Banco que se duerme… Fintech que lo supera

Hay veces que navegamos las páginas web de diferentes bancos para actualizarnos sobre nuevos productos y ofertas. Y para ello nos posicionamos en el lugar de un cliente que recién se acerca al sistema financiero para gestionar, en su vida adulta, sus finanzasde manera satisfactoria.
Siguiendo esa metodología, interpretar a un recién llegado al sistema, comenzamos con lo básico, es decir elegir un banco en el cual abrir una relación.
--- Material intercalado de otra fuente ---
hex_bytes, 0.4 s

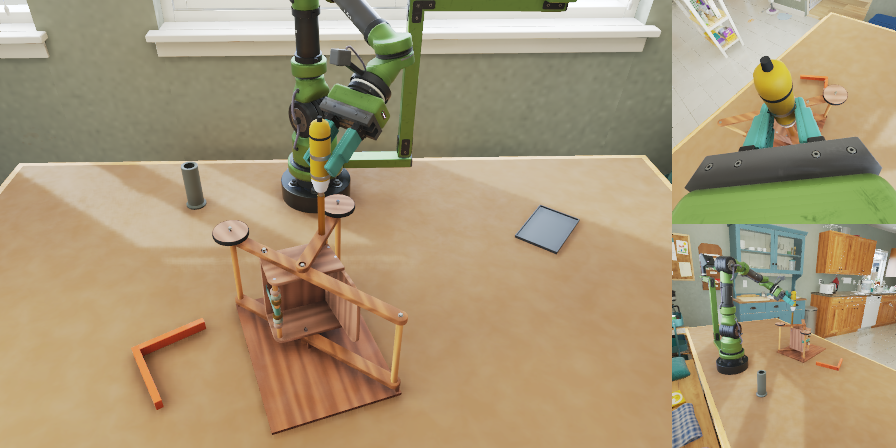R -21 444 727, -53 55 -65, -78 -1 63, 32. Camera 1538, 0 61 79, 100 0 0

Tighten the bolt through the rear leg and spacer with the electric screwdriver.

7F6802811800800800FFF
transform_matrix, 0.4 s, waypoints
Así nos encontramos con una oferta variada de distintos tipos de productos como la “Cuenta Sueldo”, hasta paquetes con varios servicios incluidos, pasando por ofrecimientos especiales para los del mundo agropecuario o los clientes “SúperImportantes ” (¿Acaso alguien cree que no debe pertenecer a esta categoría?).
Así las cosas, y como aspirantes a clientes, en Internet nos encontramos con muchísima información en las páginas institucionales de los distintos bancos del país, los cuales suelen hablar a sus clientes con terminología técnica y específica del sector, como si al cliente le interesara discernir, o googlear, el glosario que tiene frente a si, para que finalmente el misterioso “scoring” crediticio decida que es lo mejor para él.
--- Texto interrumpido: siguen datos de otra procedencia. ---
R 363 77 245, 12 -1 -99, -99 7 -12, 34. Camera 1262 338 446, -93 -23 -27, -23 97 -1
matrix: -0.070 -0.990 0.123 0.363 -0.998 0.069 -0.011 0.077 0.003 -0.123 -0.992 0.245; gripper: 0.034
Conclusión: la mayoría de las personas, ocupadas en sus propio día a día, hacen un uso bastante limitado de los servicios financieros, más bien lo justo y obligatorio que va exigiendo el sistema , y confirmando la idea que la banca es “poco confiable e inaccesible”.
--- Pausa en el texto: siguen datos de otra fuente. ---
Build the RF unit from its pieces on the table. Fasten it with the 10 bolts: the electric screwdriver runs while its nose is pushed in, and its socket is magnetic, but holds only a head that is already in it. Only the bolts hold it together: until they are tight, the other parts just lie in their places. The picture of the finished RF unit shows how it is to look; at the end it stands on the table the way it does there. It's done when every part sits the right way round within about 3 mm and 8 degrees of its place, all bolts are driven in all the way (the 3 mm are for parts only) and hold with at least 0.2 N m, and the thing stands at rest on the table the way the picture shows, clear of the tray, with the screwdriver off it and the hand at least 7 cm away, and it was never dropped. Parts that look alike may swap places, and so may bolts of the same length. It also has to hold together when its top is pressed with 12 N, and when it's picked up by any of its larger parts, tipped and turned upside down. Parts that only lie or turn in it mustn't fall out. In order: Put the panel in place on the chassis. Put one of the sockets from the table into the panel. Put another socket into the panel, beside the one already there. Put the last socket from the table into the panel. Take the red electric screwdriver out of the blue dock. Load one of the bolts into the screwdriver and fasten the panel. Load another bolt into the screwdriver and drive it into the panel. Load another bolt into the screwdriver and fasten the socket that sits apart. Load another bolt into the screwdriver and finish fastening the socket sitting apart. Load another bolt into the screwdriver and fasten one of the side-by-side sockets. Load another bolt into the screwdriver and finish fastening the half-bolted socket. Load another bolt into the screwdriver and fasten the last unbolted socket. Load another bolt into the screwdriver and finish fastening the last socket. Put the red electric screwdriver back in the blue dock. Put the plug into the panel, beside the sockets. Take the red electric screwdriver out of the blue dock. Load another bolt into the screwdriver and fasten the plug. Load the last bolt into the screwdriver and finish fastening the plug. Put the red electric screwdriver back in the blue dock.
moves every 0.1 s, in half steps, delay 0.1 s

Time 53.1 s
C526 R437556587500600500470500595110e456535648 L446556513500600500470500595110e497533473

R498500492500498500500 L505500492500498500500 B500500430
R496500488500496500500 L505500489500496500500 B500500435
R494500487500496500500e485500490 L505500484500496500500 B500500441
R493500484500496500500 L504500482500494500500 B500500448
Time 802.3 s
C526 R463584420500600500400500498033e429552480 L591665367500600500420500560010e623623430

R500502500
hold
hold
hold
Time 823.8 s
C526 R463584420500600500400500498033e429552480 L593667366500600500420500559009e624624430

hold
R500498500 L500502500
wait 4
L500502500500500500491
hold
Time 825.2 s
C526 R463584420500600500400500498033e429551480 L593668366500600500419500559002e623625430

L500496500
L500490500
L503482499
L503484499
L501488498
Para la mayoría de la gente de a pié, resulta dificultoso gestionar los recursos con los que cuenta, y las opciones disponibles para poder gozar de “salud financiera”.
Y por otro lado las entidades bancarias manejan sus ofertas y comunicacion es de forma sofisticada, con lenguaje poco accesible en lo que a finanzas se refiere.
Ese es uno de los factores que influye en el niveles de bancarización en Argentina, y la irrupción de nuevos competidores como las “Fintech” o las “Insurtech” también responde a ello, en forma más cercana y amigable se dirigen al público en la búsqueda de capturar un mercado muy poco explotado.
Las tecnológicas entran a paso firme y sostenido al país sorprendiendo a la banca tradicional con procesos simples, ofertas dinámicas y soluciones inmediatas… pero sobre
todo poniendo la mirada en el cliente, en lo que necesita, haciendo fácil y rápido lo que quiere hacer. Sabiendo que el usuario no quiere una cuenta corriente o una caja de ahorro sino que necesita donde dejar su dinero, gestionar sus finanzas, hacer rendir sus ahorros,
simplificar el pago de servicios aún cuando no le quede claro si hay que configurar un débito automático, elegir un fondo de inversión o un leasing.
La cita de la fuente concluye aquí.